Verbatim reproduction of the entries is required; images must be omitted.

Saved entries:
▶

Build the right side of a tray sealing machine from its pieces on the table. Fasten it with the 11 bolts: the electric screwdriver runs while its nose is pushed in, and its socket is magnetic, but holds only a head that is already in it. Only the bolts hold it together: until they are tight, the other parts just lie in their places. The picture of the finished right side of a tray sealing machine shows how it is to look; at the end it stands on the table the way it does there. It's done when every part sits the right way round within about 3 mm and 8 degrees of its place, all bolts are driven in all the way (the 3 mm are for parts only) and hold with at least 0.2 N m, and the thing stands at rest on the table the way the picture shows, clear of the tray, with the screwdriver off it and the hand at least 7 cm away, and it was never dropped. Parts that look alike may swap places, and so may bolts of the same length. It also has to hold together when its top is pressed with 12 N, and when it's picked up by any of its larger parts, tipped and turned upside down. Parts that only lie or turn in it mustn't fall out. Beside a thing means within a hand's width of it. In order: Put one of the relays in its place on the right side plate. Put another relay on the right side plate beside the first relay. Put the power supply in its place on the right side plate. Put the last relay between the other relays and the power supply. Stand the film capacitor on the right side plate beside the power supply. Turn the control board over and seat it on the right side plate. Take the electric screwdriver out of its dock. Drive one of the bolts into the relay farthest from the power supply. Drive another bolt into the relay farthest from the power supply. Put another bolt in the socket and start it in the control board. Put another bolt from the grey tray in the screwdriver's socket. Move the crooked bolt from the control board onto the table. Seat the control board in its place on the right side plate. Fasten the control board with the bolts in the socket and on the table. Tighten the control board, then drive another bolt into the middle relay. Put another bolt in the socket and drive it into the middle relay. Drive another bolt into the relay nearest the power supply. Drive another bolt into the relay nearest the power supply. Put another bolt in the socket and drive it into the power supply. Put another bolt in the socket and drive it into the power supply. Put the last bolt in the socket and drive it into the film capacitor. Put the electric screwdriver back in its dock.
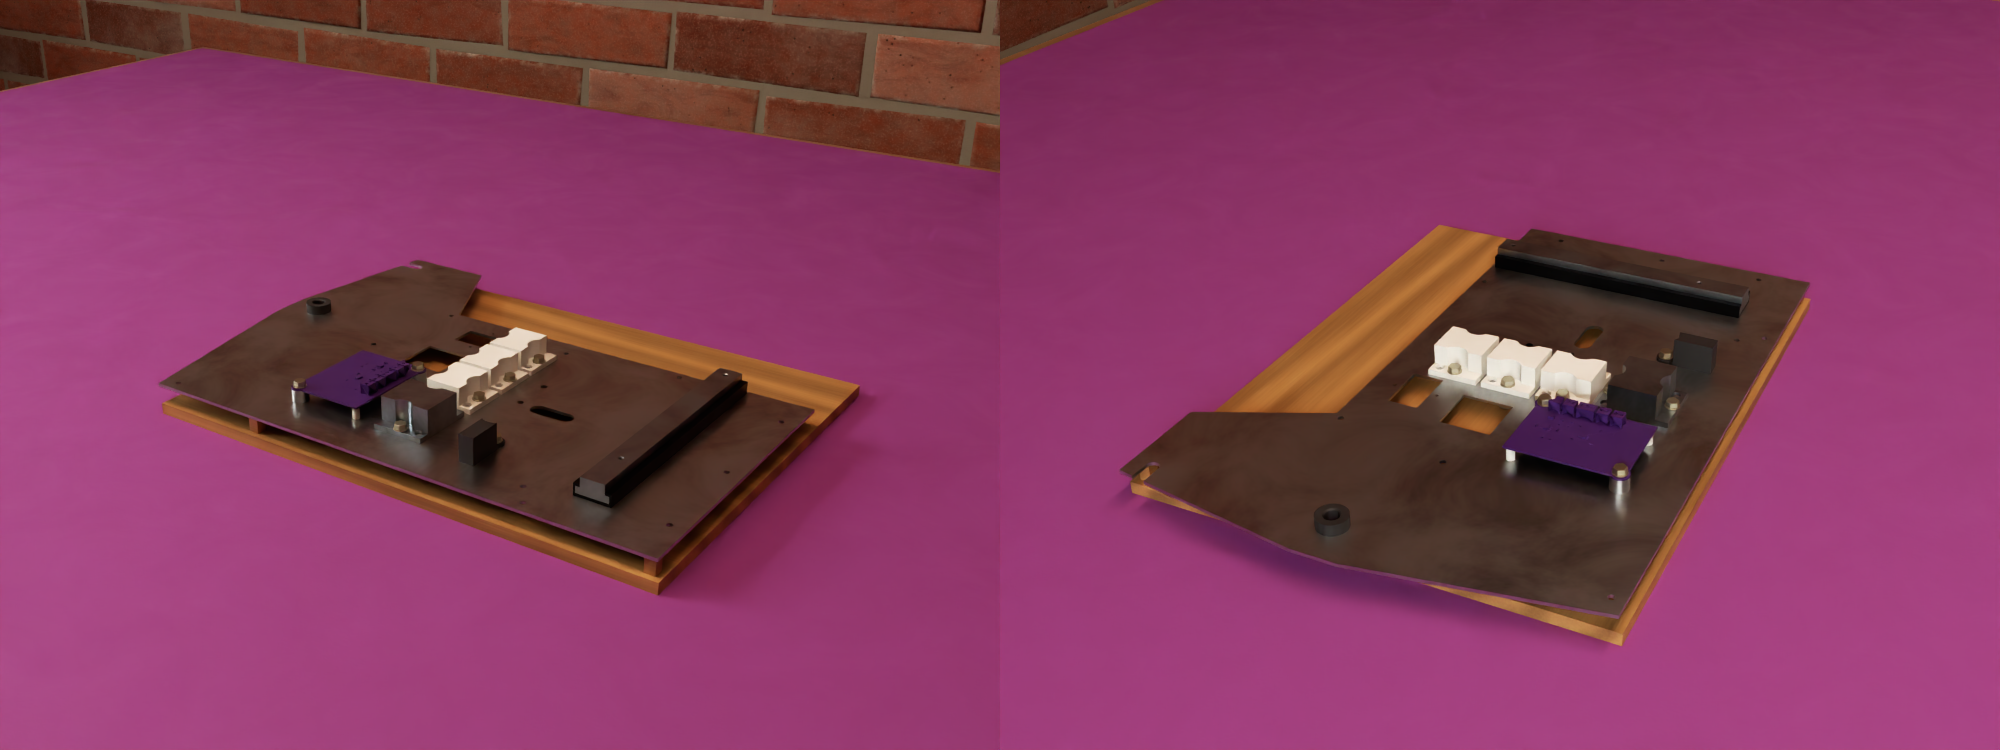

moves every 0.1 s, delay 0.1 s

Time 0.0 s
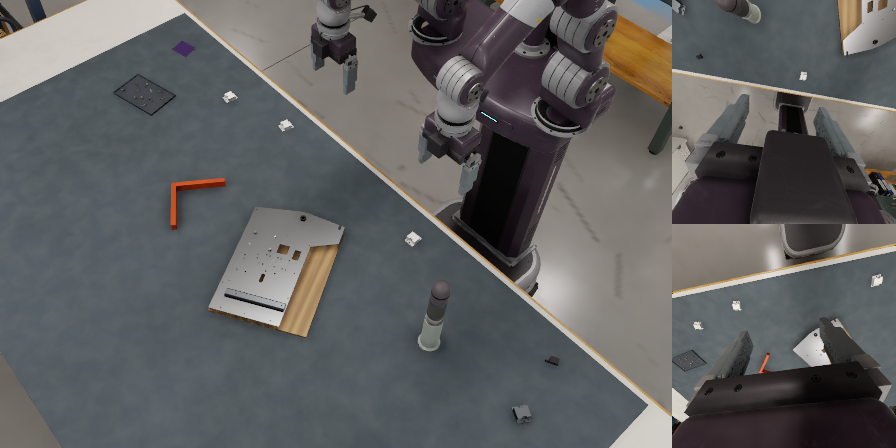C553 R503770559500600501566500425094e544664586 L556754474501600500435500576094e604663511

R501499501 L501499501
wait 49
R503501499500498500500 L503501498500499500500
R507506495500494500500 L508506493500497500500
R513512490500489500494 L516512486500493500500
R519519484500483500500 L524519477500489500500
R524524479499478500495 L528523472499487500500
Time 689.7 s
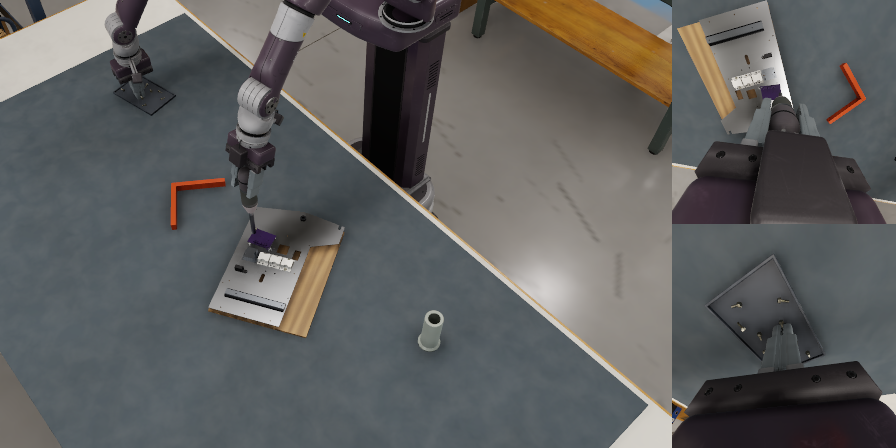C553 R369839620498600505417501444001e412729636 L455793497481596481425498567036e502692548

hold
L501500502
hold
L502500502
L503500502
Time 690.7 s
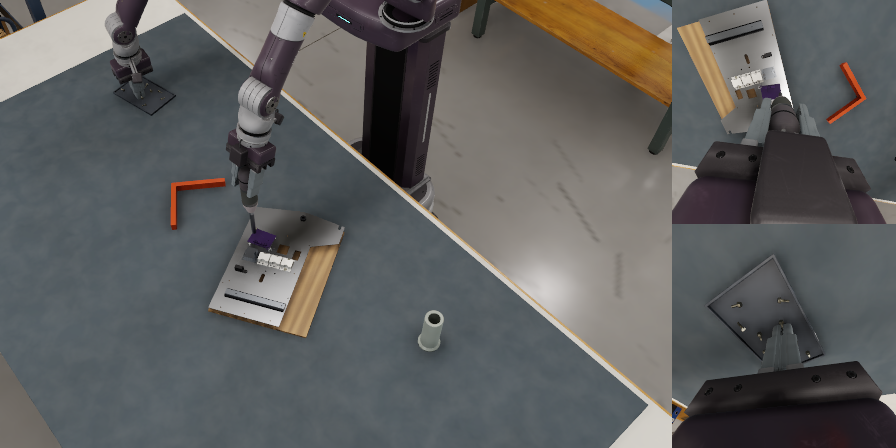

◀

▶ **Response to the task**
Build the right side of a tray sealing machine from its pieces on the table. Fasten it with the 11 bolts: the electric screwdriver runs while its nose is pushed in, and its socket is magnetic, but holds only a head that is already in it. Only the bolts hold it together: until they are tight, the other parts just lie in their places. The picture of the finished right side of a tray sealing machine shows how it is to look; at the end it stands on the table the way it does there. It's done when every part sits the right way round within about 3 mm and 8 degrees of its place, all bolts are driven in all the way (the 3 mm are for parts only) and hold with at least 0.2 N m, and the thing stands at rest on the table the way the picture shows, clear of the tray, with the screwdriver off it and the hand at least 7 cm away, and it was never dropped. Parts that look alike may swap places, and so may bolts of the same length. It also has to hold together when its top is pressed with 12 N, and when it's picked up by any of its larger parts, tipped and turned upside down. Parts that only lie or turn in it mustn't fall out. Beside a thing means within a hand's width of it. In order: Put one of the relays in its place on the right side plate. Put another relay on the right side plate beside the first relay. Put the power supply in its place on the right side plate. Put the last relay between the other relays and the power supply. Stand the film capacitor on the right side plate beside the power supply. Turn the control board over and seat it on the right side plate. Take the electric screwdriver out of its dock. Drive one of the bolts into the relay farthest from the power supply. Drive another bolt into the relay farthest from the power supply. Put another bolt in the socket and start it in the control board. Put another bolt from the grey tray in the screwdriver's socket. Move the crooked bolt from the control board onto the table. Seat the control board in its place on the right side plate. Fasten the control board with the bolts in the socket and on the table. Tighten the control board, then drive another bolt into the middle relay. Put another bolt in the socket and drive it into the middle relay. Drive another bolt into the relay nearest the power supply. Drive another bolt into the relay nearest the power supply. Put another bolt in the socket and drive it into the power supply. Put another bolt in the socket and drive it into the power supply. Put the last bolt in the socket and drive it into the film capacitor. Put the electric screwdriver back in its dock.

moves every 0.1 s, delay 0.1 s

Time 0.0 s
C553 R503770559500600501566500425094e544664586 L556754474501600500435500576094e604663511

R501499501 L501499501
wait 49
R503501499500498500500 L503501498500499500500
R507506495500494500500 L508506493500497500500
R513512490500489500494 L516512486500493500500
R519519484500483500500 L524519477500489500500
R524524479499478500495 L528523472499487500500
Time 689.7 s
C553 R369839620498600505417501444001e412729636 L455793497481596481425498567036e502692548

hold
L501500502
hold
L502500502
L503500502
Time 690.7 s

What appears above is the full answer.